Looking at the trends for teams before his arrival/after his departure, there are another couple things to note. In Buffalo, the defense — or, more accurately, Hasek, for the most part — was mostly doing its thing before Ruff took over. Conversely, in Dallas, where Ken Hitchcock took over after Ruff left, he took a previously brutal defense up to the top-ten. Jim Montgomery and now Rick Bowness have continued that trend and elevated that defense in subsequent years, and now the lockdown low-event Stars have clawed their way to the Cup Final.

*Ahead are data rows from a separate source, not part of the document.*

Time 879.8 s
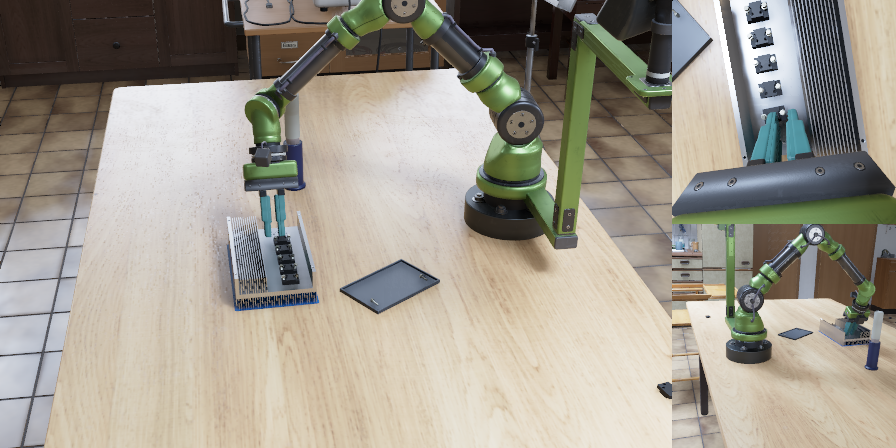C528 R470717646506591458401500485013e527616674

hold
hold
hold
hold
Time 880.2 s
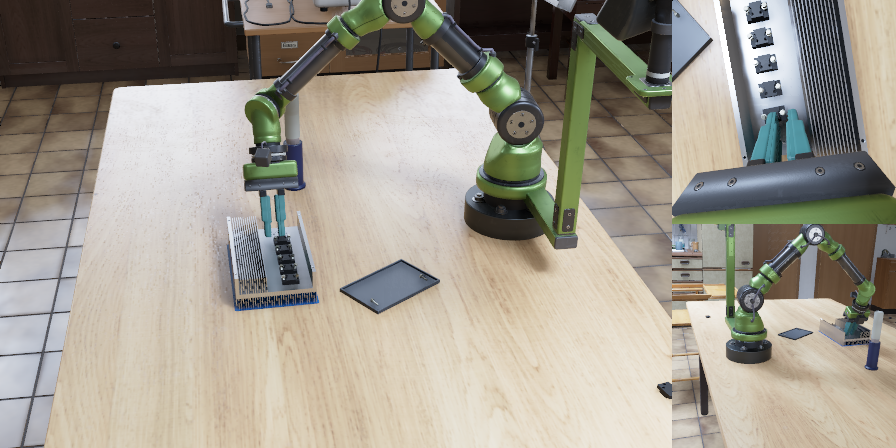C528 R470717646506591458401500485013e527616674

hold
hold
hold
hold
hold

It’s worth noting that the Stars went from one of the league’s most electrifying offenses under Ruff to boring-as-sin under his predecessors, so trade-offs were made to get to their current defensive heights (and personnel arrivals like Ben Bishop and rising star Miro Heiskanen have also certainly had a major impact). It still doesn’t say a lot for Ruff’s defensive system, though, that the league’s worst defense became the league’s best in his absence, even if the offense more-or-less switched places. If you’re looking for Ruff to work a Barry Trotz-ian miracle with the defensive group in New Jersey, it may not be a great idea to hold your breath in anticipation.
Digging a little bit deeper into the defensive acumen of Ruff’s teams, we can filter out some of the goaltender-generated noise by looking at expected goals. We can only go back to the start of the analytics era (2007-08) for this stat, but it should give us a look at Ruffs teams when accounting for when he had Ryan Miller in his prime to help in Buffalo and when he had the abysmal Kari Lehtonen/Antti Niemi tandem in Dallas. Ruff’s 5v5 xGF/xGA ranks are below.

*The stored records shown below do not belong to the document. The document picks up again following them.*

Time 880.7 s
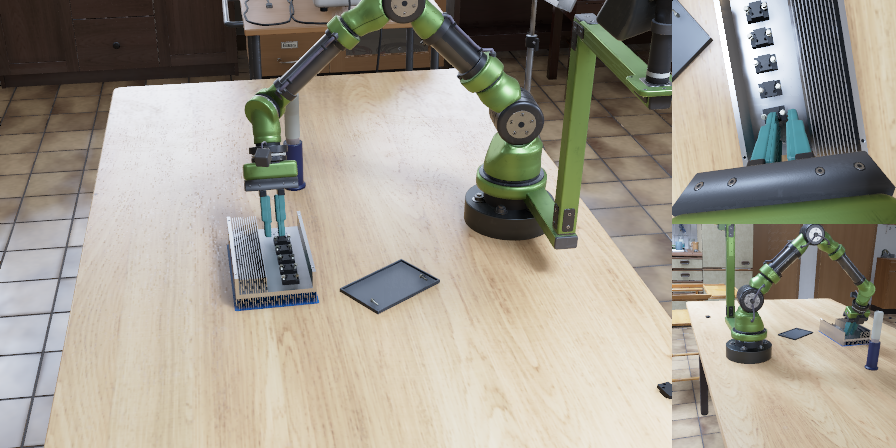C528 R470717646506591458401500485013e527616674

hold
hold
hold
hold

The verdict? Well on the defensive side I think you would classify this as mostly the same. The defenses were mostly mediocre in his last years in Buffalo, and the top-five GA finish in 2009-10 was powered by Ryan Miller’s Vezina season. In Dallas, we see that Ruff may have been hurt slightly in a couple instances by his goaltending, but he was running a bottom-10 defensive outfit at even-strength, regardless. Dallas did, however, finish top-five in xGF every year of his stay, there, for what it’s worth.
Beyond Ruff, there is the rest of the incoming staff to consider when projecting what type of team the Devils will be. The issue for Devils fans? Well, the guy tasked with coaching the defense will be the same one from the previous regime whose leaders just got ousted. Alain Nasreddine has done an admirable-enough job coaching the penalty kill for the Devils over the past 5 years, as John explored in Monday’s post, which is good. As John also dug into on Monday, though, he also headed up a defensive unit that declined through his years behind the bench with John Hynes, so that trend feels unlikely to reverse itself on his account, especially considering the recent track record of the guy who will be his boss.

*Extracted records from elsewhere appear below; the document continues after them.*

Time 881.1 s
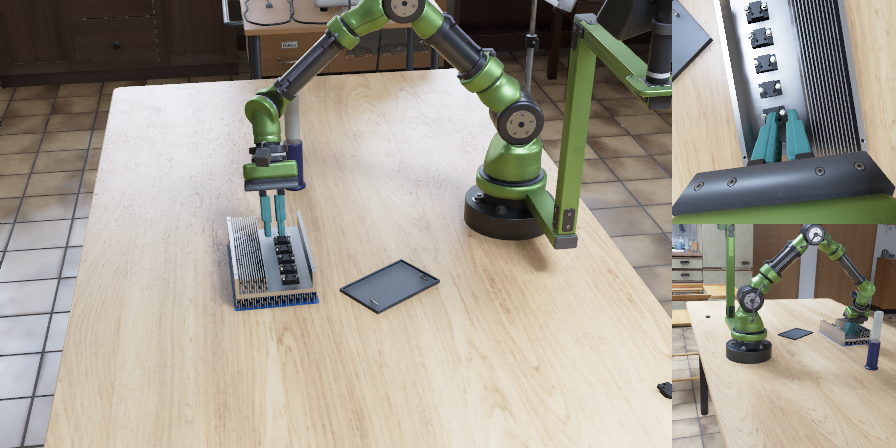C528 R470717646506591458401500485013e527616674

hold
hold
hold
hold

So, in short, should we expect a Devils defensive renaissance under Lindy Ruff and co. in 2020-21? In a word, I think the answer would have to be “no.” If the Devils are hoping for better defensive results than the lousy numbers they put up last year, they’re going to have to hope for some help, personnel-wise, and a much improved goaltending situation behind Mackenzie Blackwood and his yet-to-be-determined backup. If there is a silver lining to take out of the conclusion that Ruff is unlikely to improve the defense, it’s that he at least seems to have a decent shot at picking up the offense in it’s place and making this team at least watchable again.